El segundo Blu-ray –bautizado como 1968: Germin/ation– también los muestra en acción en sus ya conocidas presentaciones de ese año en ciudades como París y Bruselas, ya sin Barrett en sus filas, reemplazado por David Gilmour. Los ingleses seguían sumergidos en melodías sin esqueleto alguno, que exigían atención absoluta, pero que en contraparte nunca olvidaban el atractivo escénico, cierto acento melódico y hasta pinceladas de ironía, recursos esenciales para su posterior supervivencia.

A diferencias de las bandas nacidas en California, el otro centro de gravedad de la psicodelia en los 60, los Floyd siempre acomodaron sus ambiciones al interés del público –sus conciertos los dotaban de insuperable tensión dramática- ganando la pulseada a conjuntos que intentaron lucir mayor espesor intelectual (The Doors) o que naufragaron en aspiraciones desmedidas, como Vanilla Fudge, aquellos estadounidenses que alguna vez se plantearon resumir la historia de la música moderna en un álbum de media hora.



Para los fans, las mayores gemas vienen en el tercer disco (1969: Dramatis/ation), con parte de los ensayos y el show de The man and the journey, el mayor espectáculo presentado hasta esa fecha por la banda, preludio de los montajes apoteósicos que convertirían en su marca de fábrica; y la enrevesada interpretación de “Interstellar overdrive” junto a Frank Zappa.

El volumen siguiente –1970: Devi/ation– es otra delicia.

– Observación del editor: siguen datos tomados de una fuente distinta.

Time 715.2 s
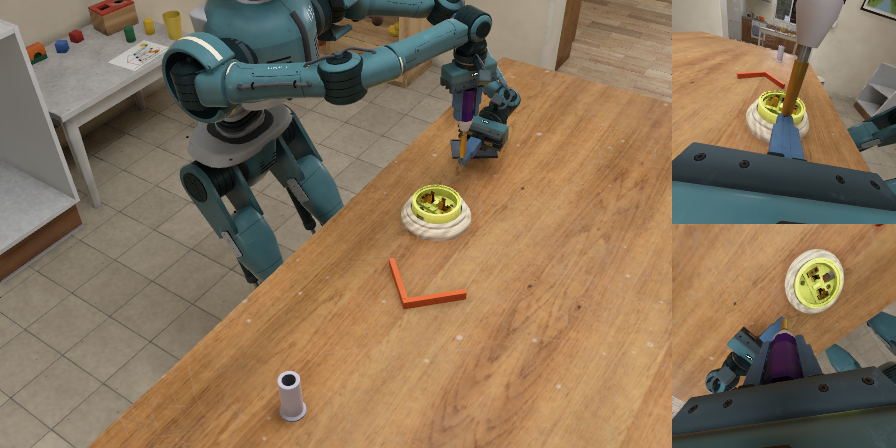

El tema “Atom heart mother” -ese puente entre el Floyd de los 60 y la banda que una década después se transformaría en símbolo del rock progresivo, esa suite donde los bronces orquestales parecen torpedeados por guitarras-, es presentada de manera íntegra en conciertos en San Francisco y Londres. Pura clase.

Aunque los 70 y los 80 convertirían al conjunto en una máquina millonaria cuyas presentaciones empezaron a resultar cada vez más embriagantes y despersonalizadas –llenas de murallas, cerdos voladores y chimeneas de fábrica, “un Disneylandia para los rockeros del siglo XX”, según reseñó alguna vez un diario estadounidense-, bien vale la pena viajar al origen, a los tiempos menos pomposos, al embrión de un animal único en su especie. Al observar ese pasado, el diamante loco de Pink Floyd sigue brillando intacto.